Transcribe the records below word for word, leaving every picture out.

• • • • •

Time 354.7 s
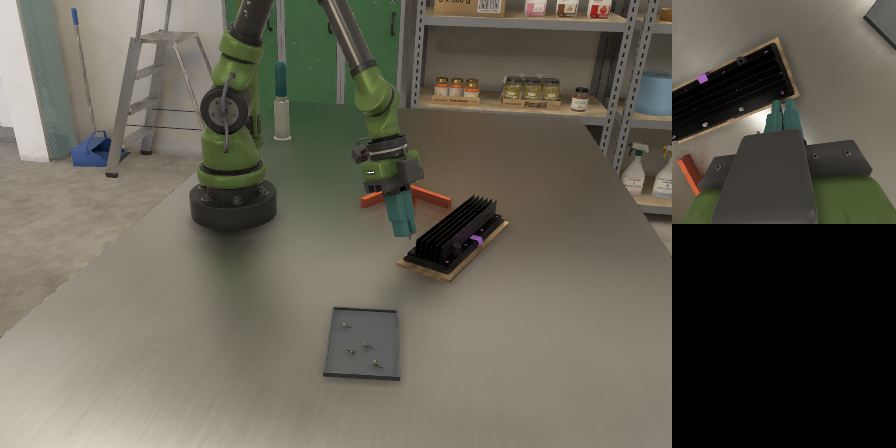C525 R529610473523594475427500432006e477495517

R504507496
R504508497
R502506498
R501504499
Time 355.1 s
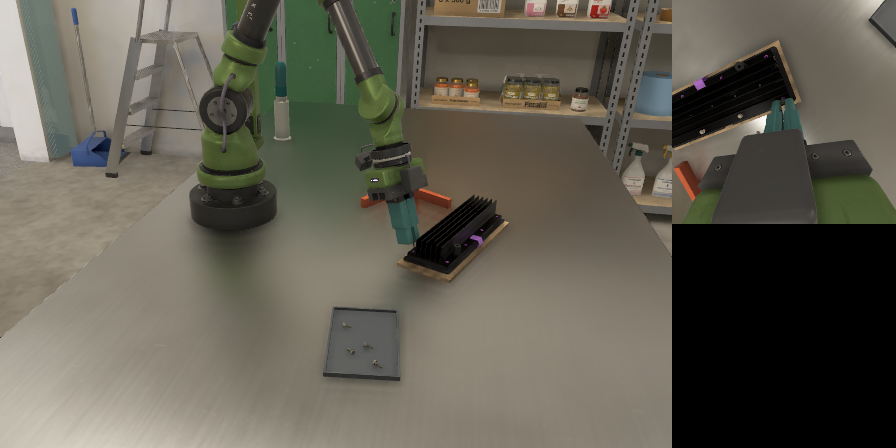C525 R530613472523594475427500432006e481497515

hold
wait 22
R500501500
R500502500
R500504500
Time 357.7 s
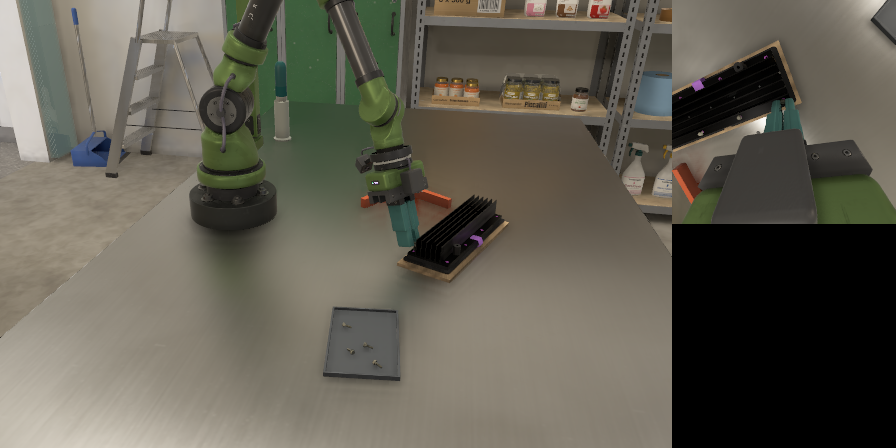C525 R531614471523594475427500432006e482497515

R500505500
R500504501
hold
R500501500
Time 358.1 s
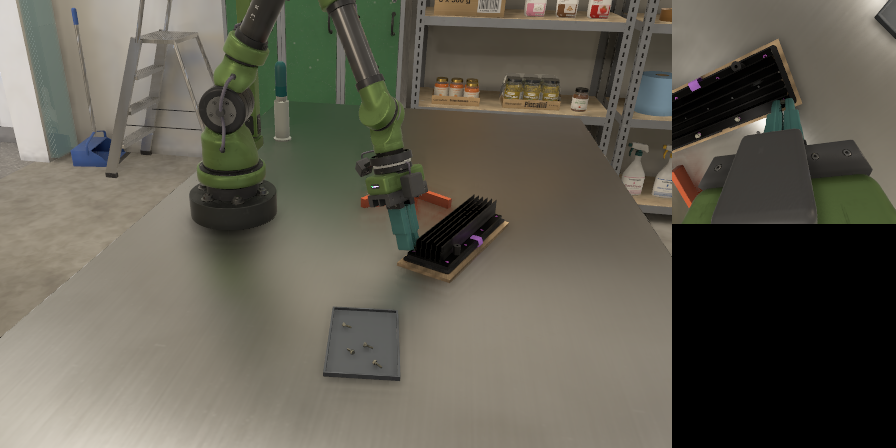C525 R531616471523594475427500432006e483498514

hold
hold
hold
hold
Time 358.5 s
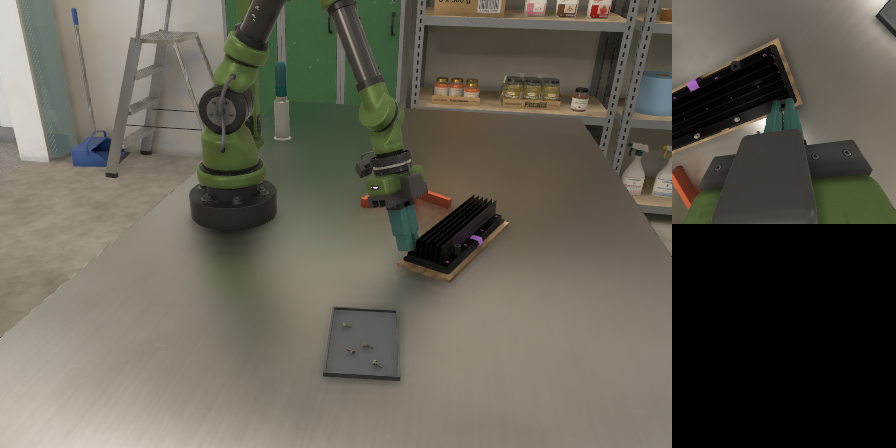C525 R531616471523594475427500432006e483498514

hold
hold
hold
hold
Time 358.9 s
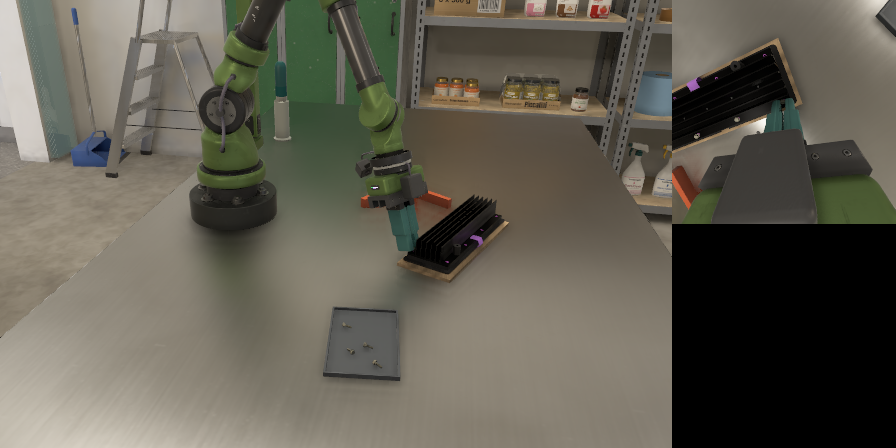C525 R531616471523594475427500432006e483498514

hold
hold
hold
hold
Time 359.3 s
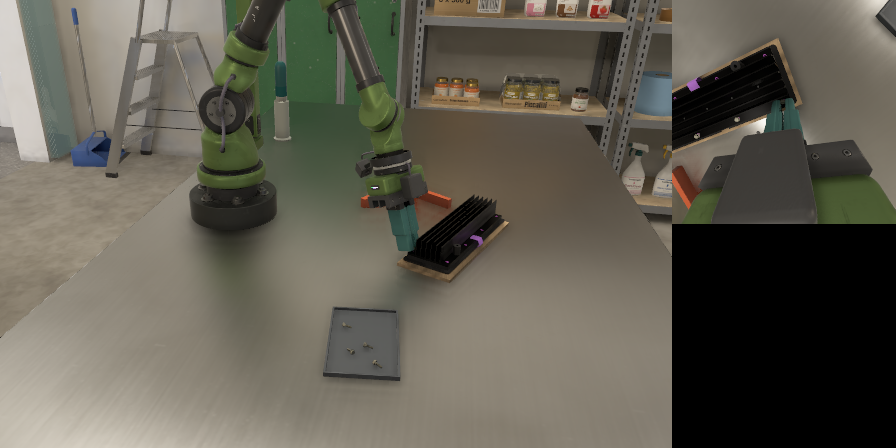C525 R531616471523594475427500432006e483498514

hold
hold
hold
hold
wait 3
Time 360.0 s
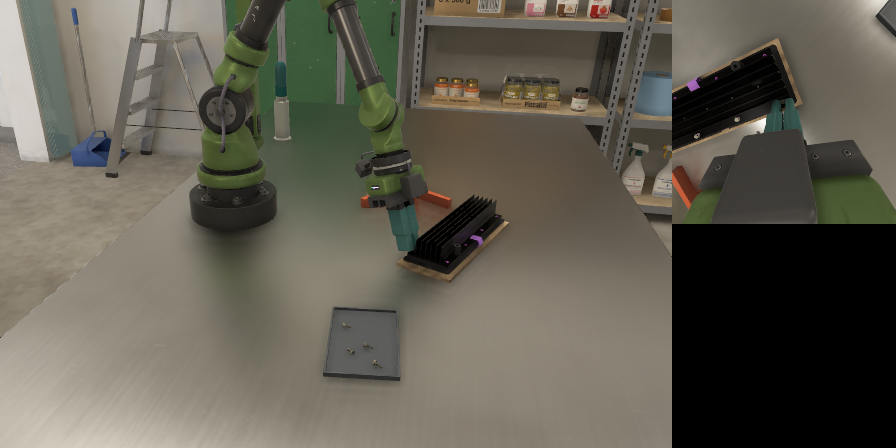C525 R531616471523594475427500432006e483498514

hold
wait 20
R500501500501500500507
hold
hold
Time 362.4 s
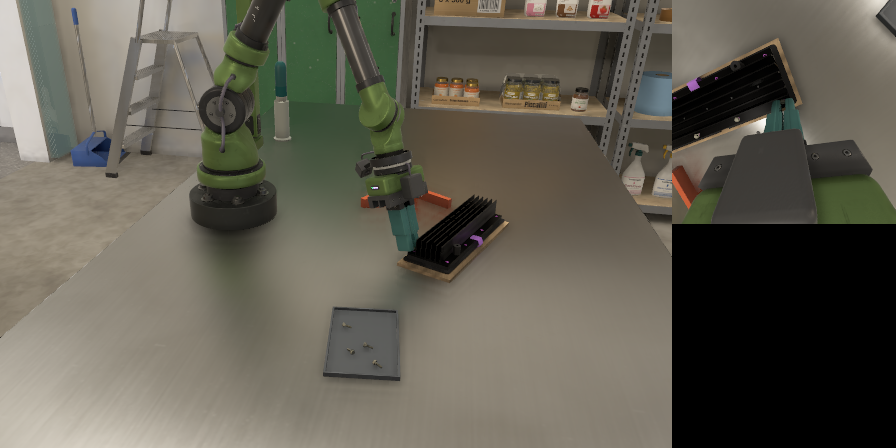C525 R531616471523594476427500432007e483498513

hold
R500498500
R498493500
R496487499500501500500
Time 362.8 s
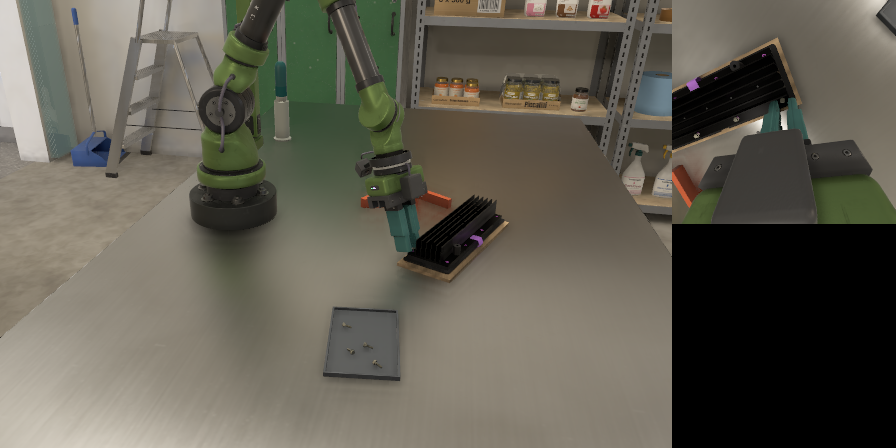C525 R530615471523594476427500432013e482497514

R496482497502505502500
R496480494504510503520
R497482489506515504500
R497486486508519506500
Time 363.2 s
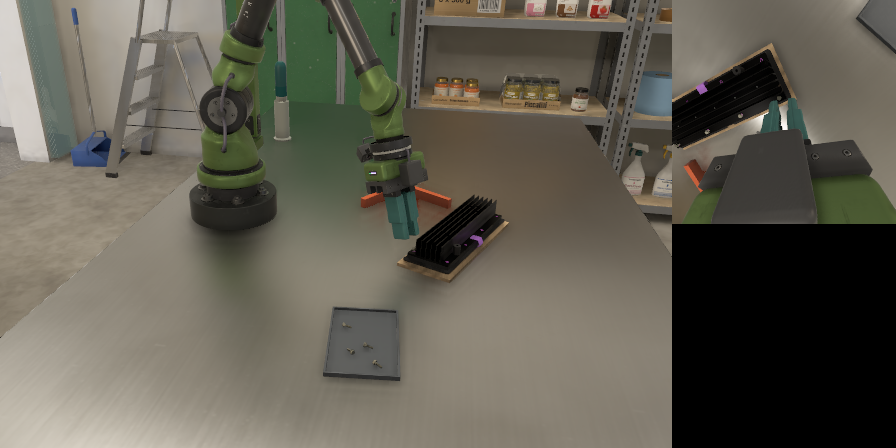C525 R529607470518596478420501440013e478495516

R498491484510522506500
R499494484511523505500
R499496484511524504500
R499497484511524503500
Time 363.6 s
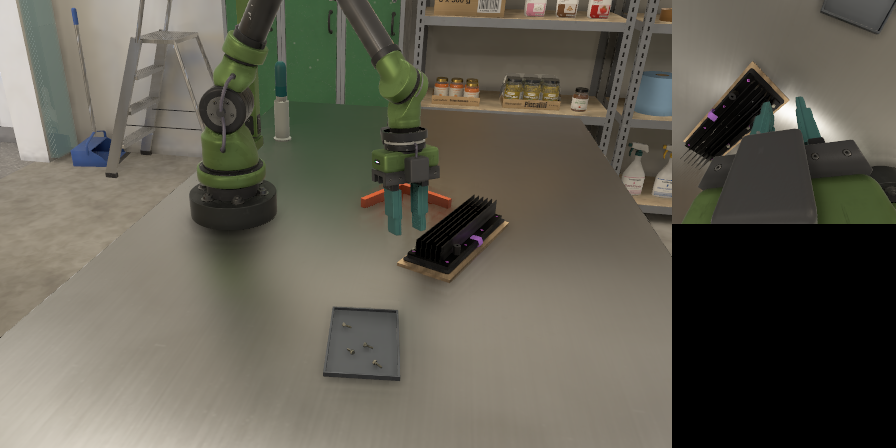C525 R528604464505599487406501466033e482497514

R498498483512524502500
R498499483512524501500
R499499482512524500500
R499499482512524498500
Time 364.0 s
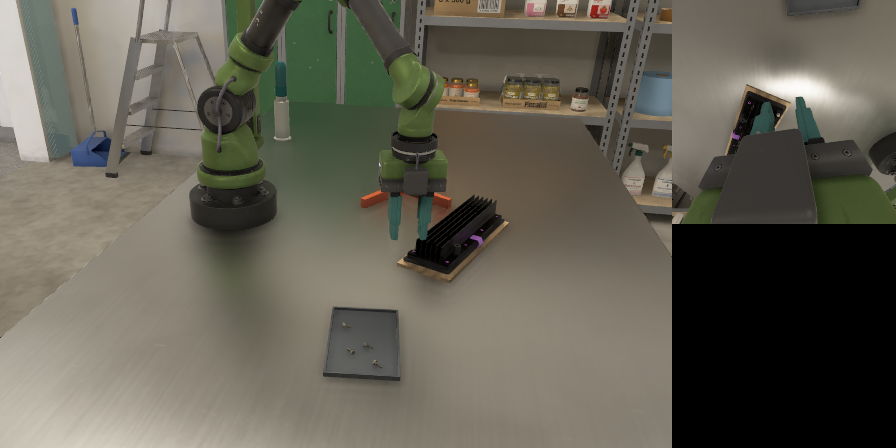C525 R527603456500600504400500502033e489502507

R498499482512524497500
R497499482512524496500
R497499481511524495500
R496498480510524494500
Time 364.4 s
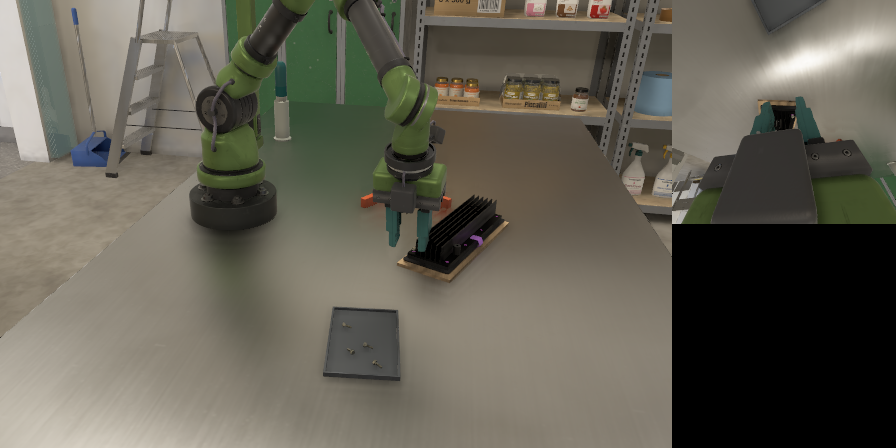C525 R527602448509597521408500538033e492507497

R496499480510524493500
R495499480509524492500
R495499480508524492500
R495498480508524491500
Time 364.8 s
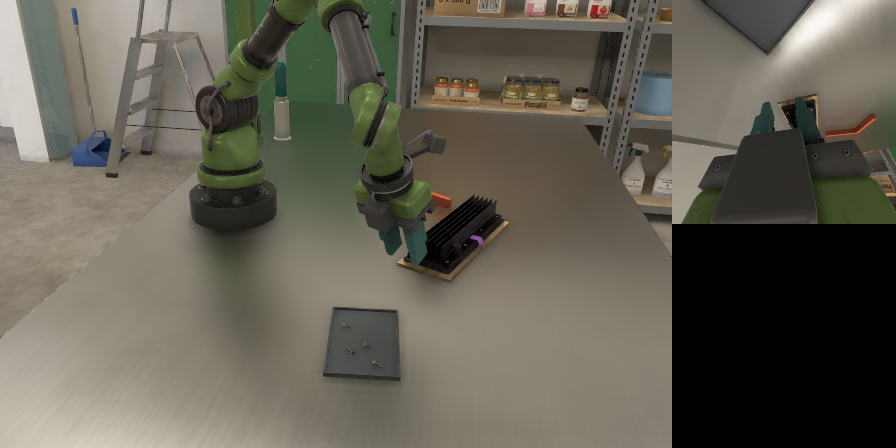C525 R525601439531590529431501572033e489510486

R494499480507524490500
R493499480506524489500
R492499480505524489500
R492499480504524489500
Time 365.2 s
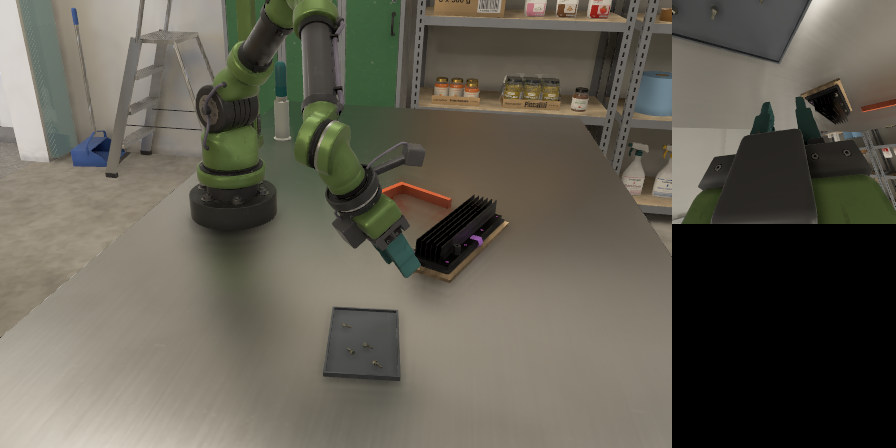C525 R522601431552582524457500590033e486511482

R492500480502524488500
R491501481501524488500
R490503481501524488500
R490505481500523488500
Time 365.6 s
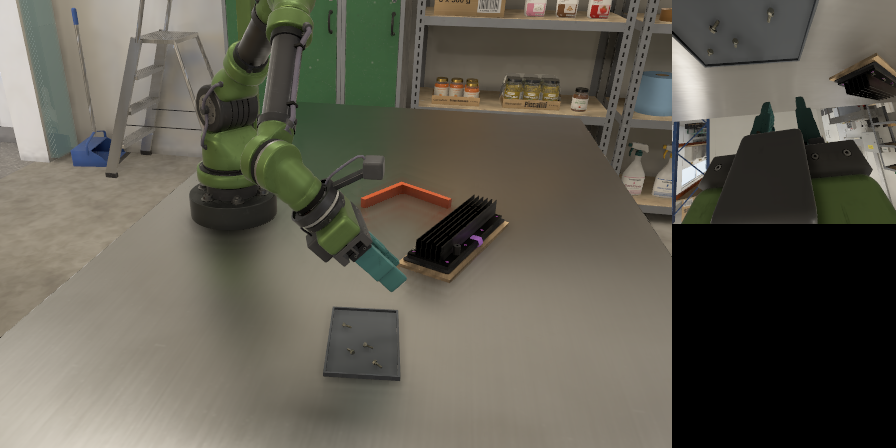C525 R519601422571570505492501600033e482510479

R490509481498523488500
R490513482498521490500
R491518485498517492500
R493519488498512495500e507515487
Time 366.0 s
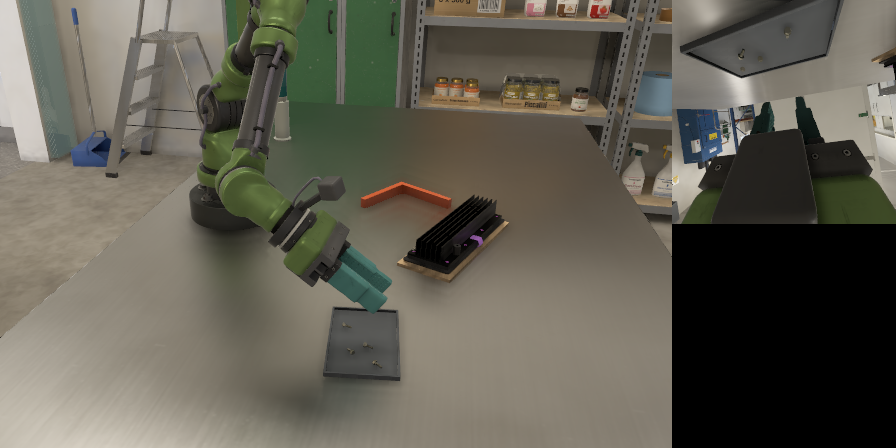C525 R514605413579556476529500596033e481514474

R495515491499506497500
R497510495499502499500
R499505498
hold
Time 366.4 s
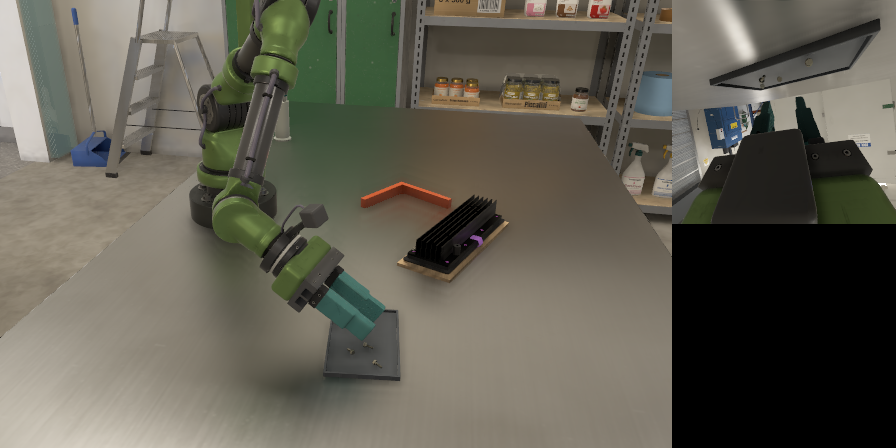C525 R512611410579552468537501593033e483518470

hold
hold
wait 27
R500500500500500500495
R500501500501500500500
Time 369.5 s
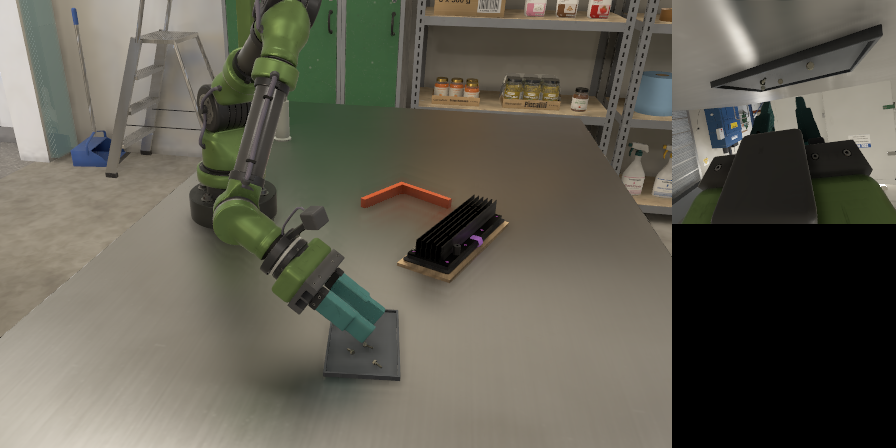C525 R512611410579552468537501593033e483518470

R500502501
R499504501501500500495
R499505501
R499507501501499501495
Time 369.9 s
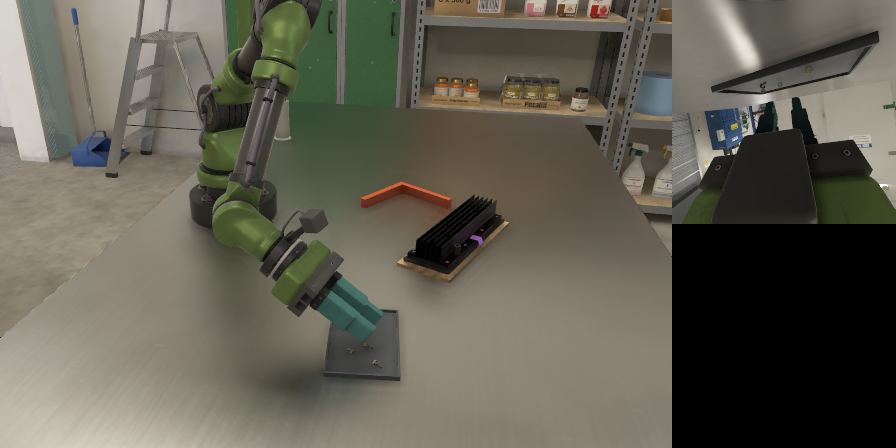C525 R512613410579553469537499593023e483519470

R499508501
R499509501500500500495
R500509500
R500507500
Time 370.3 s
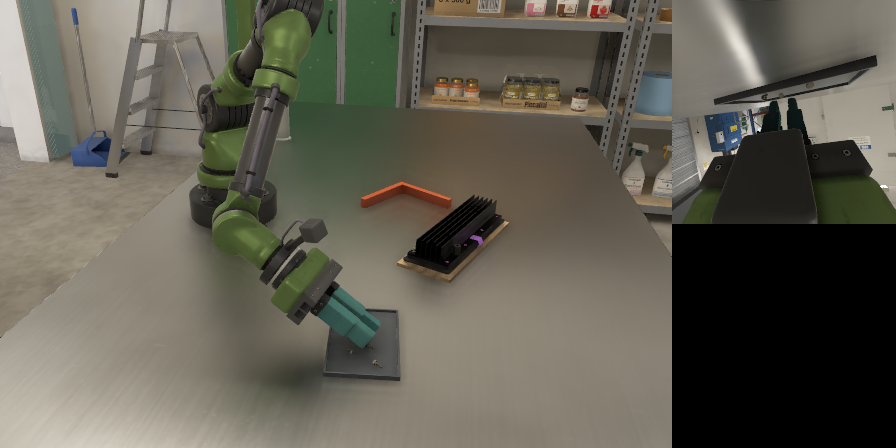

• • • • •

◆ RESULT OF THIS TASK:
Time 354.7 s
C525 R529610473523594475427500432006e477495517

R504507496
R504508497
R502506498
R501504499
Time 355.1 s
C525 R530613472523594475427500432006e481497515

hold
wait 22
R500501500
R500502500
R500504500
Time 357.7 s
C525 R531614471523594475427500432006e482497515

R500505500
R500504501
hold
R500501500
Time 358.1 s
C525 R531616471523594475427500432006e483498514

hold
hold
hold
hold
Time 358.5 s
C525 R531616471523594475427500432006e483498514

hold
hold
hold
hold
Time 358.9 s
C525 R531616471523594475427500432006e483498514

hold
hold
hold
hold
Time 359.3 s
C525 R531616471523594475427500432006e483498514

hold
hold
hold
hold
wait 3
Time 360.0 s
C525 R531616471523594475427500432006e483498514

hold
wait 20
R500501500501500500507
hold
hold
Time 362.4 s
C525 R531616471523594476427500432007e483498513

hold
R500498500
R498493500
R496487499500501500500
Time 362.8 s
C525 R530615471523594476427500432013e482497514

R496482497502505502500
R496480494504510503520
R497482489506515504500
R497486486508519506500
Time 363.2 s
C525 R529607470518596478420501440013e478495516

R498491484510522506500
R499494484511523505500
R499496484511524504500
R499497484511524503500
Time 363.6 s
C525 R528604464505599487406501466033e482497514

R498498483512524502500
R498499483512524501500
R499499482512524500500
R499499482512524498500
Time 364.0 s
C525 R527603456500600504400500502033e489502507

R498499482512524497500
R497499482512524496500
R497499481511524495500
R496498480510524494500
Time 364.4 s
C525 R527602448509597521408500538033e492507497

R496499480510524493500
R495499480509524492500
R495499480508524492500
R495498480508524491500
Time 364.8 s
C525 R525601439531590529431501572033e489510486

R494499480507524490500
R493499480506524489500
R492499480505524489500
R492499480504524489500
Time 365.2 s
C525 R522601431552582524457500590033e486511482

R492500480502524488500
R491501481501524488500
R490503481501524488500
R490505481500523488500
Time 365.6 s
C525 R519601422571570505492501600033e482510479

R490509481498523488500
R490513482498521490500
R491518485498517492500
R493519488498512495500e507515487
Time 366.0 s
C525 R514605413579556476529500596033e481514474

R495515491499506497500
R497510495499502499500
R499505498
hold
Time 366.4 s
C525 R512611410579552468537501593033e483518470

hold
hold
wait 27
R500500500500500500495
R500501500501500500500
Time 369.5 s
C525 R512611410579552468537501593033e483518470

R500502501
R499504501501500500495
R499505501
R499507501501499501495
Time 369.9 s
C525 R512613410579553469537499593023e483519470

R499508501
R499509501500500500495
R500509500
R500507500
Time 370.3 s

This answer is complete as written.